Who doesn’t love a PB&J? April 2nd is National Peanut Butter and Jelly Day, so celebrate with one of America’s most popular sandwiches. Soldiers in World War II are credited with the popularity of this sandwich combination because peanut butter, jelly and bread were on the Army’s food ration list.
Let’s look a little closer at the history of the mainstay of this sandwich: peanut butter. Peanut butter is a food-paste made from ground-roasted peanuts. It takes about 540 peanuts to make a 12-ounce jar of peanut butter. This popular nut butter made its debut as a protein substitute at the 1883 Chicago World’s Fair. After the commercialization of the peanut industry in the early 1900’s, peanut butter became more affordable for everyone.
Many people avoid peanut butter because of the calories and fat, however there is more to know about the nutritional value of this nutrient-dense food. A 2-tablespoon serving of peanut butter provides around 200 calories. This portion also provides fiber, protein and fat; which helps to keep you full longer. Although it is high in fat, these are mostly healthy monounsaturated and polyunsaturated fats. In fact, peanut butter has the same ratio of saturated to unsaturated fats as olive oil.

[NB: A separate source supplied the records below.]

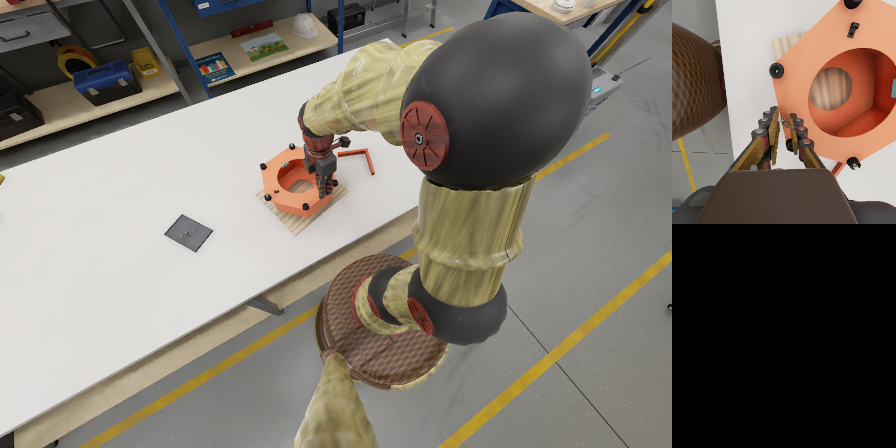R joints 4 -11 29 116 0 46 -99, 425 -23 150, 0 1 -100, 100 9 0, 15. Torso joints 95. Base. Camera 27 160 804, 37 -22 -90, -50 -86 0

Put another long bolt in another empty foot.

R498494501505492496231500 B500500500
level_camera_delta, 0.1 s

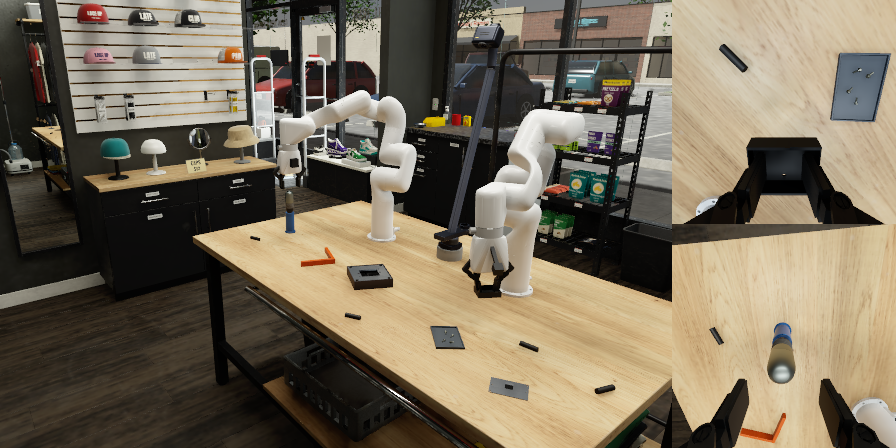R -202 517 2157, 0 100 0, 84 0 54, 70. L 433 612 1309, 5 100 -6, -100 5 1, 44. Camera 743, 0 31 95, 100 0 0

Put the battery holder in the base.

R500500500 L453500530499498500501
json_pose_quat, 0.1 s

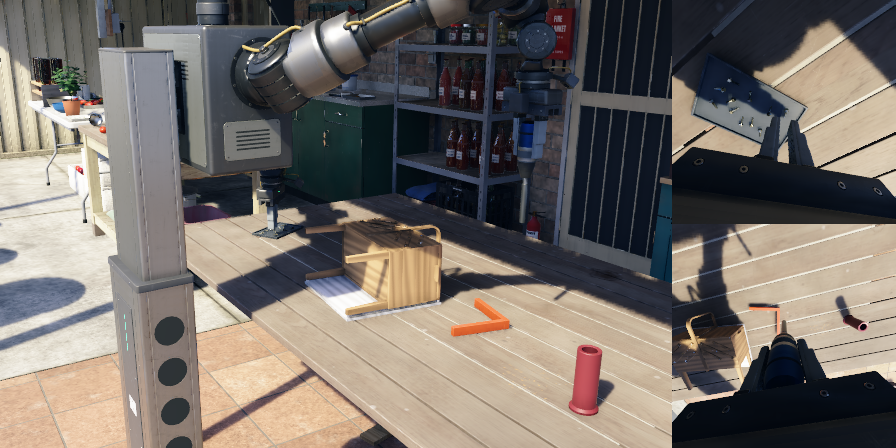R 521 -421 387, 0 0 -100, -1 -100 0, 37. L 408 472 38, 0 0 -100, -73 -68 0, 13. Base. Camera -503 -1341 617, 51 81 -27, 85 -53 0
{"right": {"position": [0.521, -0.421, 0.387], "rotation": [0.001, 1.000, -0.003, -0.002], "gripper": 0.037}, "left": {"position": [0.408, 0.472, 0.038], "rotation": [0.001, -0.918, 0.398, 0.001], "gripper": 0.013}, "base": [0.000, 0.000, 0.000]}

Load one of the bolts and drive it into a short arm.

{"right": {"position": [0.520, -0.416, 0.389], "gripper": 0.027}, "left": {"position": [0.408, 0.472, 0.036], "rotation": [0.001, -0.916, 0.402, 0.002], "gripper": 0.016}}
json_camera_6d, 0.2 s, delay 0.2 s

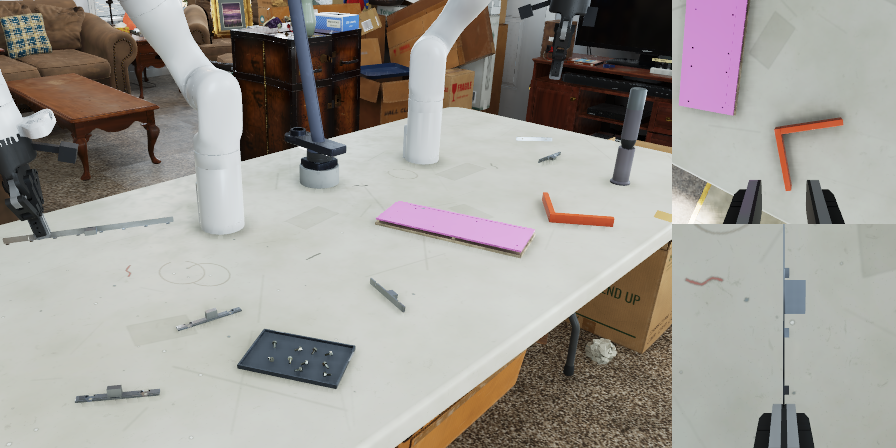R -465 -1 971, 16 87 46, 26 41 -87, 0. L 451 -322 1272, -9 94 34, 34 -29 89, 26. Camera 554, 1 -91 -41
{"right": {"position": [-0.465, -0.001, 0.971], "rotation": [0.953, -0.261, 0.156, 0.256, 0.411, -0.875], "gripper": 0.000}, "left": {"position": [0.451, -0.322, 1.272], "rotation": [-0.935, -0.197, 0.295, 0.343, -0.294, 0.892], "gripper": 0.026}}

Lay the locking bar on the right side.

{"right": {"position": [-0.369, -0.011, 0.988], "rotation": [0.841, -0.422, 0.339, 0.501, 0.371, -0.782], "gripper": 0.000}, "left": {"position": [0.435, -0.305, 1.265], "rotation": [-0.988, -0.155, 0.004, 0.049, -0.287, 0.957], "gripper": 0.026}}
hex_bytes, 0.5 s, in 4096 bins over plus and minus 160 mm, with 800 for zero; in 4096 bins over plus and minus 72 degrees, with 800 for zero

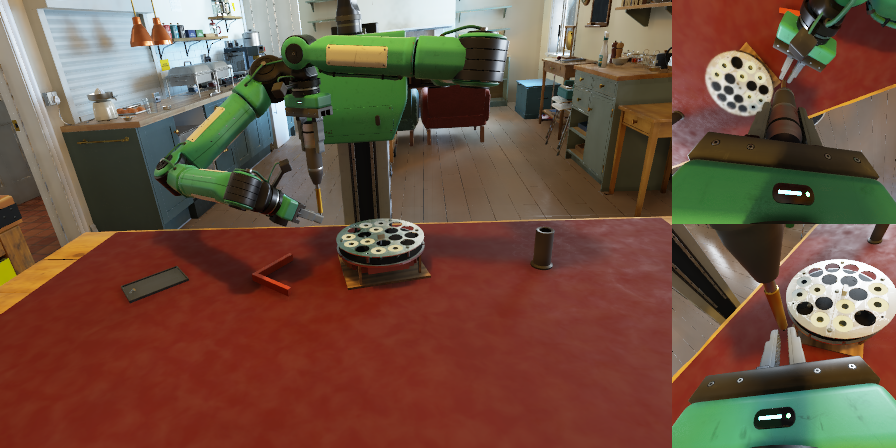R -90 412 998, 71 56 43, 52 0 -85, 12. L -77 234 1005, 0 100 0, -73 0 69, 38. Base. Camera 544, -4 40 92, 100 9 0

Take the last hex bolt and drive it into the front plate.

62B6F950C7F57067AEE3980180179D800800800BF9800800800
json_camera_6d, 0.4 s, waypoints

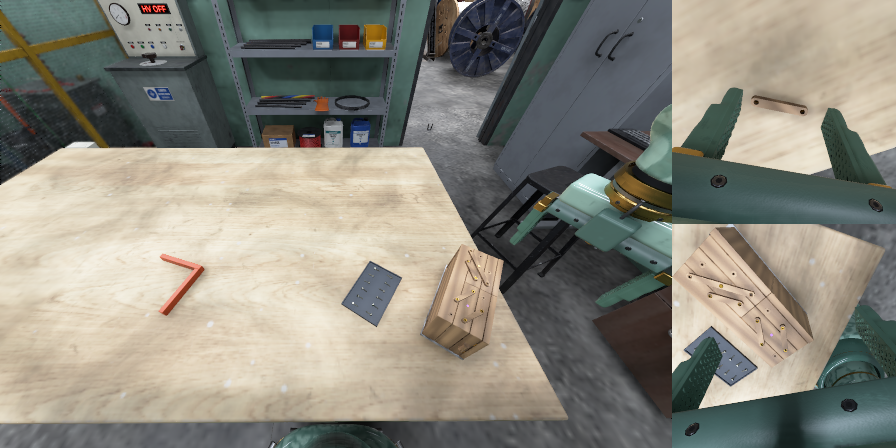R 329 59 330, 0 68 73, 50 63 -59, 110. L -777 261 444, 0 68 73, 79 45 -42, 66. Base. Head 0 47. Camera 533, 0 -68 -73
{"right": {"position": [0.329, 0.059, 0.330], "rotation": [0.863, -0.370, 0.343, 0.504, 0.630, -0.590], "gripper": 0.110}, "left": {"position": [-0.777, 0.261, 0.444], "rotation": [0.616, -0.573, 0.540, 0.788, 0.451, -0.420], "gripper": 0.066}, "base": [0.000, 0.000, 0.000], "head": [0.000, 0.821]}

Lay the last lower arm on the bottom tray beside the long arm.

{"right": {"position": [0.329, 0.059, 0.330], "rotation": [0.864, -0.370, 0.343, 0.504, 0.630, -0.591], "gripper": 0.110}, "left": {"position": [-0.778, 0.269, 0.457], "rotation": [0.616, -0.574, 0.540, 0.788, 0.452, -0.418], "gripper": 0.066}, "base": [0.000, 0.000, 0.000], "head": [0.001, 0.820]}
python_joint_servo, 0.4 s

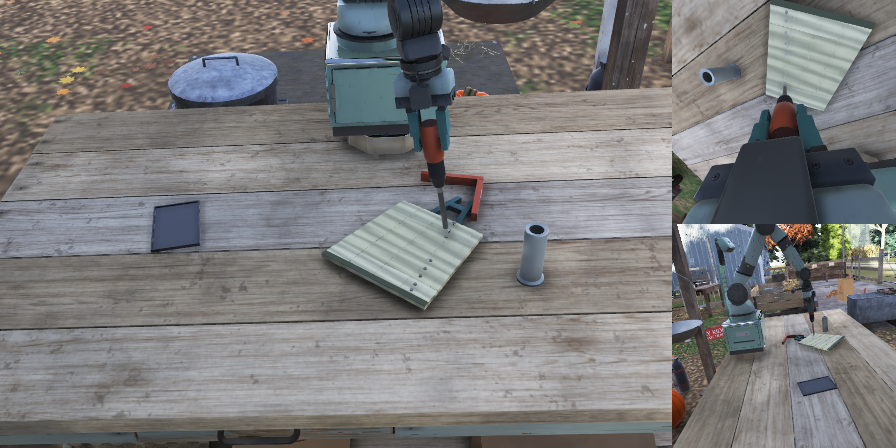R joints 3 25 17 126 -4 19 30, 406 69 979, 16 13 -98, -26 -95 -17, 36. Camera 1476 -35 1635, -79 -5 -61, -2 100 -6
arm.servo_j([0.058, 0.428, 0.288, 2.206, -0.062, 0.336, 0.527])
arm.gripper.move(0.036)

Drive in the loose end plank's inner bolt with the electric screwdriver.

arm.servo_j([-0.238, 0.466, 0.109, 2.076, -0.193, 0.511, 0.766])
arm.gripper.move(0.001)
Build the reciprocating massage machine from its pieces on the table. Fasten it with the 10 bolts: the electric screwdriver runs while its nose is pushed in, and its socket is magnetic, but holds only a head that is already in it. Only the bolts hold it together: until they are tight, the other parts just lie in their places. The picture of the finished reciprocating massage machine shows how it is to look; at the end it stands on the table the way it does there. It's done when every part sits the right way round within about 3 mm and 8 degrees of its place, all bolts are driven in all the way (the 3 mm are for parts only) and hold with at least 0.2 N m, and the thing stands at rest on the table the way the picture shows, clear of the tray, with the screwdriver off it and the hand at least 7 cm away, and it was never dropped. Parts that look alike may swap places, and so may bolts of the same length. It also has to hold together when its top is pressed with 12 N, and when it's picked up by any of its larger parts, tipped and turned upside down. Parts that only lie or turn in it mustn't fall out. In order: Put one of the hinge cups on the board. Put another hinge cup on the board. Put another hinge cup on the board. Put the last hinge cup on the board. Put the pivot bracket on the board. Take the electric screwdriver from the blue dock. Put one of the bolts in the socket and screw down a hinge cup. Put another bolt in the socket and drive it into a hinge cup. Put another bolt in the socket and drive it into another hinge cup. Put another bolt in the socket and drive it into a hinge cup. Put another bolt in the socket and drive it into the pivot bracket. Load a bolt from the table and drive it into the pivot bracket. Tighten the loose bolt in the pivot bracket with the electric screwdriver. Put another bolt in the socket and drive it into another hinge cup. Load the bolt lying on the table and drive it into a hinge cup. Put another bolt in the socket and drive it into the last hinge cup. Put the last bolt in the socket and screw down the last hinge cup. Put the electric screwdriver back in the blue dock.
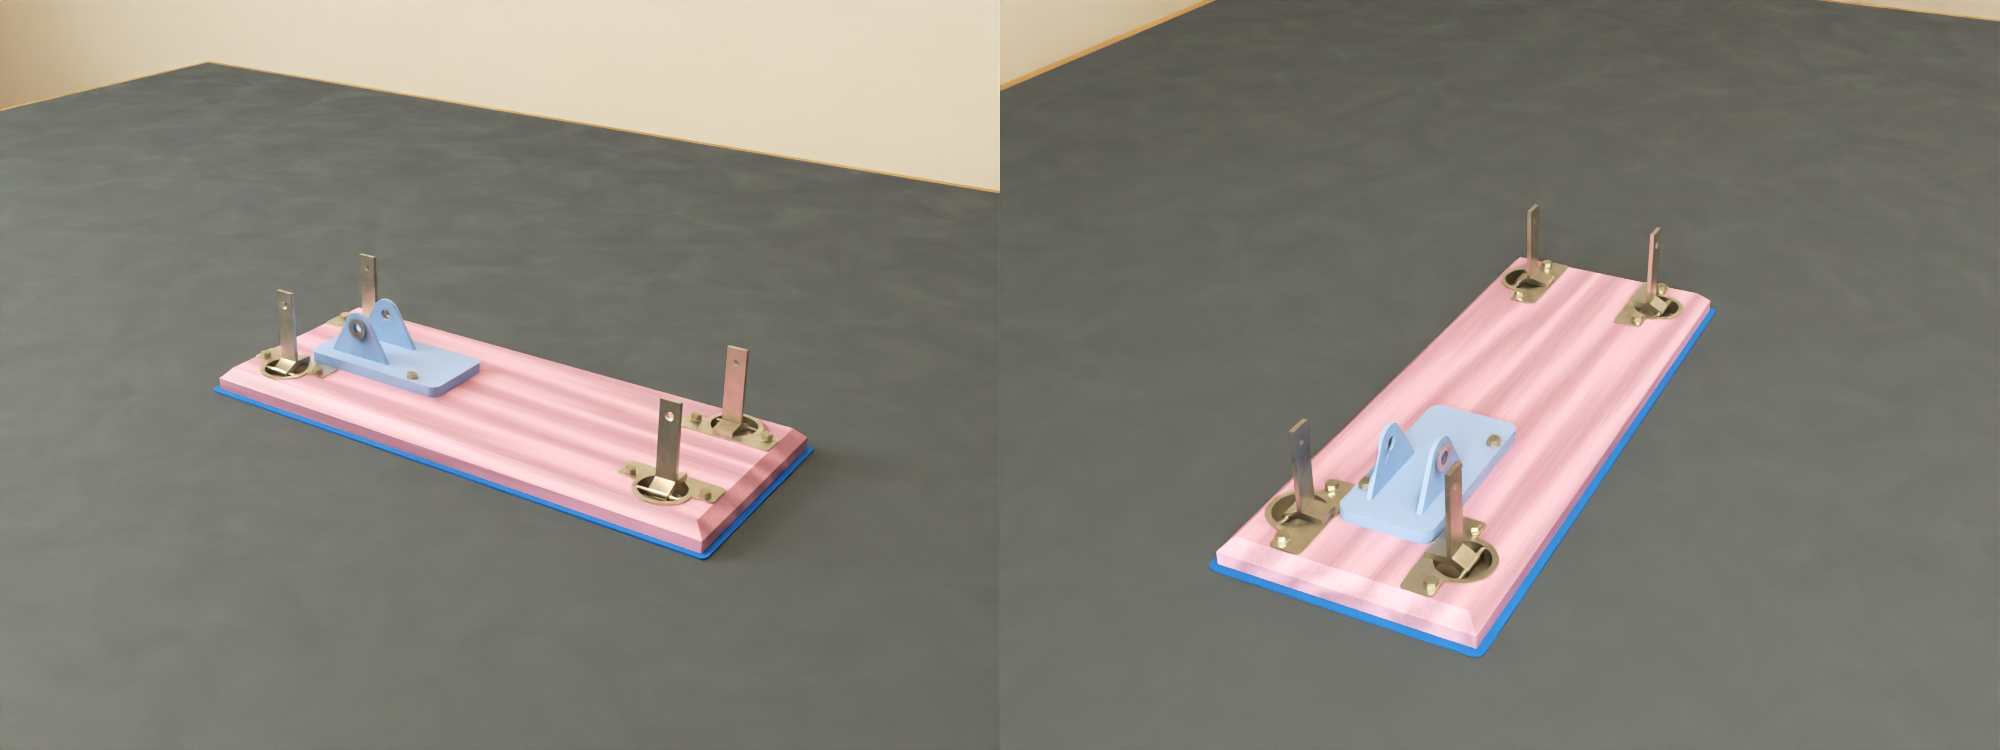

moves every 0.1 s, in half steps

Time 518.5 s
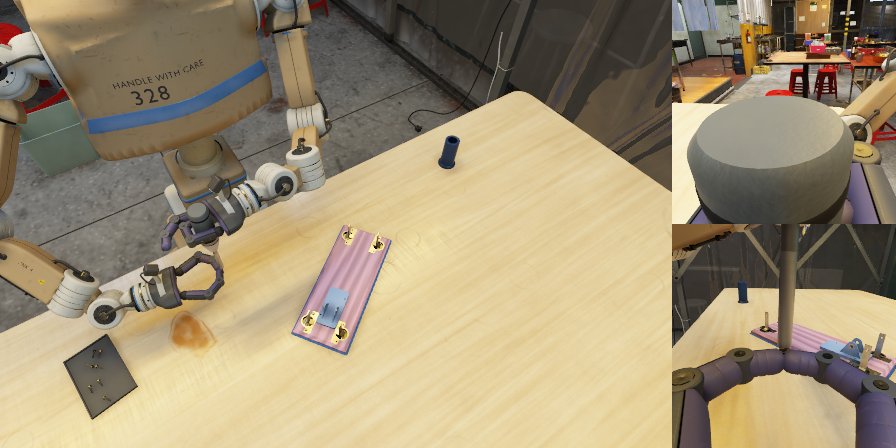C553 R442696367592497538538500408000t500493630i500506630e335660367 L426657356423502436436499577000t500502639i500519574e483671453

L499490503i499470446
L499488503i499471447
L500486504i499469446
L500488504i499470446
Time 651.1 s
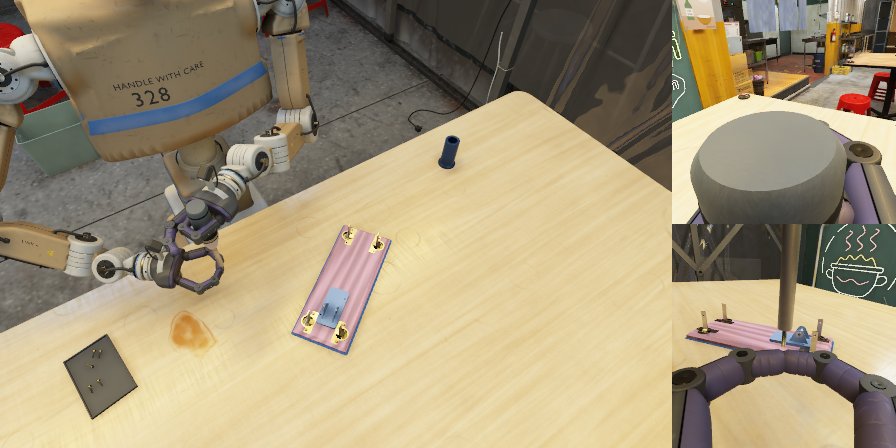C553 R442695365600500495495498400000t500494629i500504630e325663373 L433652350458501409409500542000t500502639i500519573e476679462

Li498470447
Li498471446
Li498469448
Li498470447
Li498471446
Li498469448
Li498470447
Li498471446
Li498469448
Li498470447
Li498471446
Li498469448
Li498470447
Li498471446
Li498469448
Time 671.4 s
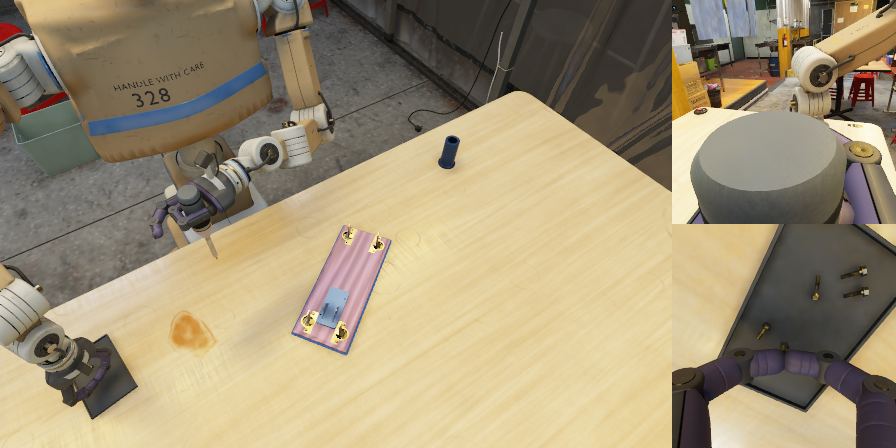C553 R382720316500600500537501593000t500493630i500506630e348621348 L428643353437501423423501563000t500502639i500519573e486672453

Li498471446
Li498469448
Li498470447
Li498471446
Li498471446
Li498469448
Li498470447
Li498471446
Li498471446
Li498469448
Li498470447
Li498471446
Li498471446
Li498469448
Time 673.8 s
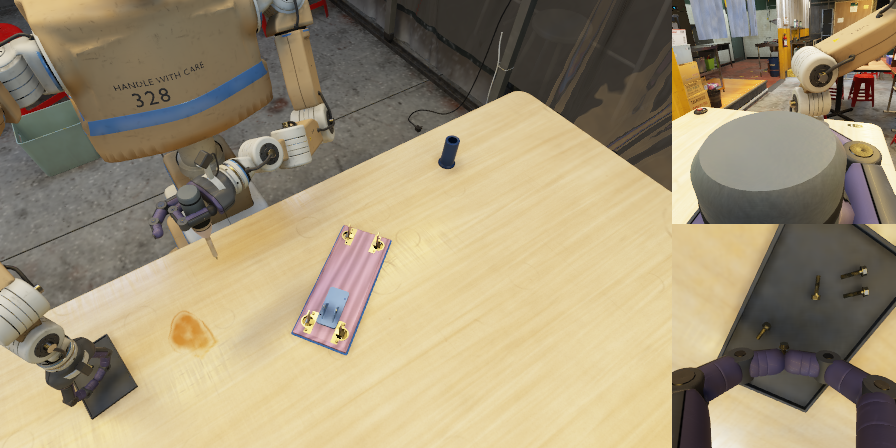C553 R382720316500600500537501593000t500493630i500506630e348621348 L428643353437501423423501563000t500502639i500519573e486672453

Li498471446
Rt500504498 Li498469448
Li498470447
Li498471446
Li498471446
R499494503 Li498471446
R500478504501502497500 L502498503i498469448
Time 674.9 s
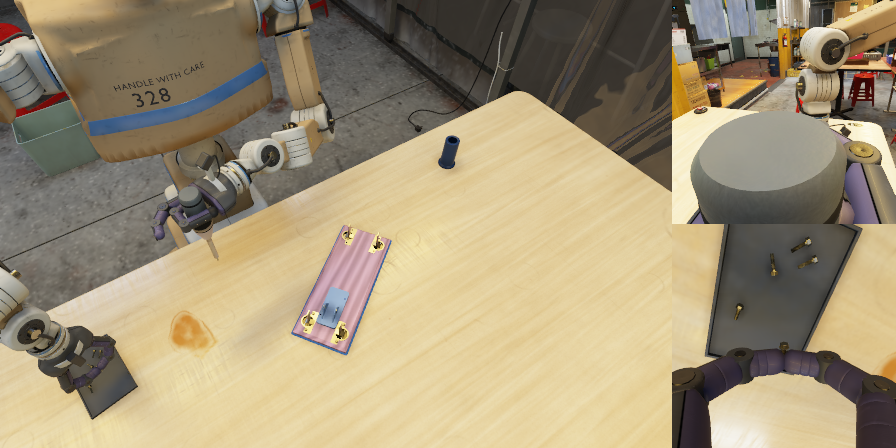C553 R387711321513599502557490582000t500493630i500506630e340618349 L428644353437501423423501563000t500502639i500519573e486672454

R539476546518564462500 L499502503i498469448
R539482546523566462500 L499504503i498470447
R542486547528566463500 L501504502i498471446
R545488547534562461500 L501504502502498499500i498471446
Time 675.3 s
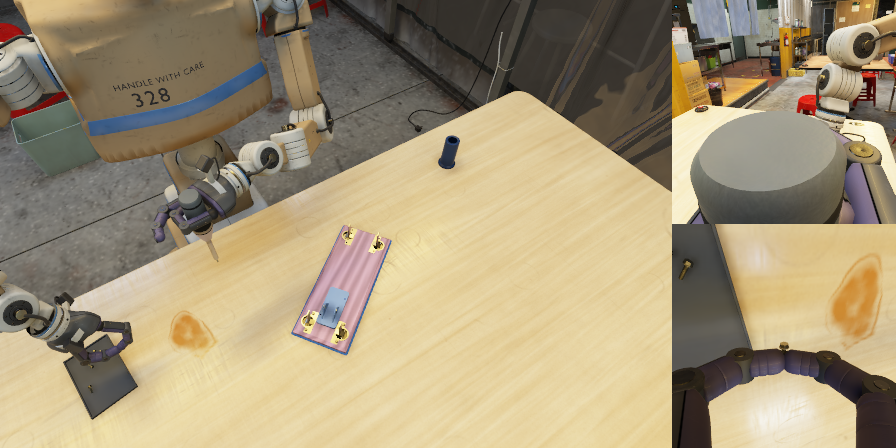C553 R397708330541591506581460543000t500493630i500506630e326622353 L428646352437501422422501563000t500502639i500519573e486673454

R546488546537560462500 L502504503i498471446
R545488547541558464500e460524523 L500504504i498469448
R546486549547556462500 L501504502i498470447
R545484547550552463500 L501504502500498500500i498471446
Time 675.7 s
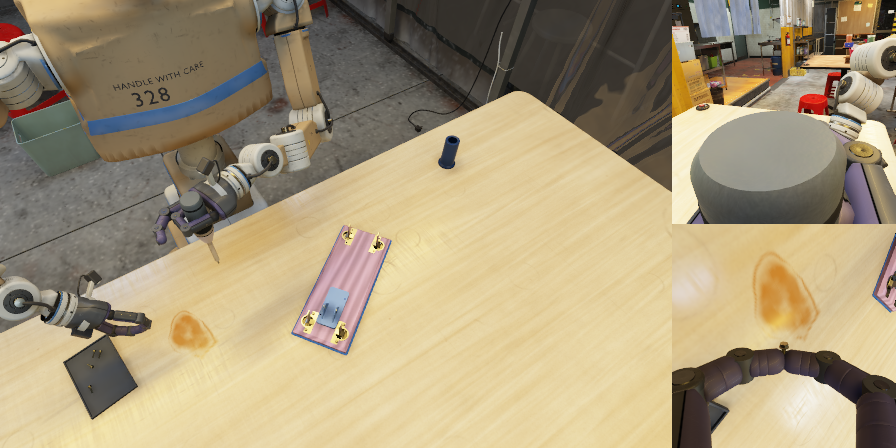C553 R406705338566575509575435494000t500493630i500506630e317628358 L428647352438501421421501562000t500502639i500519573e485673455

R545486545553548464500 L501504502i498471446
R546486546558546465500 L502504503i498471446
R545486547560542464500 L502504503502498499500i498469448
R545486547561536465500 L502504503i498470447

Peanut butter also provides important vitamins and minerals including vitamins E and B6, magnesium and potassium.
I recently was shopping for peanut butter in the grocery store. It is amazing what you learn when you turn the jar around and read the nutrition facts label and the ingredient list. Don’t be fooled by statements on the front that say “natural”. Peanut butter made solely from peanuts is easily identifiable. The ingredient list is simple: peanuts.
When you look at the jars on the shelf, they are the ones that have a layer of oil above the peanut paste in the jar. This is the natural oil from the ground peanuts. Before using, stir the oil into the paste to create a creamy texture. This can be tricky to maneuver but once you have stirred the oil into the peanut paste, it will give you a smooth, creamy mixture that is easy to spread. Store the jar in the refrigerator upside down to keep the mixture from separating.
So, what is in those other “peanut butter” jars on the shelf. First you need to know that products that are called peanut butter must be at least 90% peanuts with no artificial sweeteners, flavoring, or preservatives. Other brands that do not meet these criteria are often called peanut butter spread. Here are some things to look out for in the ingredient list when selecting a peanut butter:
- hydrogenated oil
- sugar or honey
Some brands mix other ingredients like grape jelly, honey or chocolate into the mixture. Look at the nutrition facts label to learn more about calories, saturated fats, sugars, and sodium. For example, reduced-fat peanut butter has less fat but often adds sugar to replace the fat, which increases the calories. The higher the sodium content of the spread, you have less natural peanut flavor.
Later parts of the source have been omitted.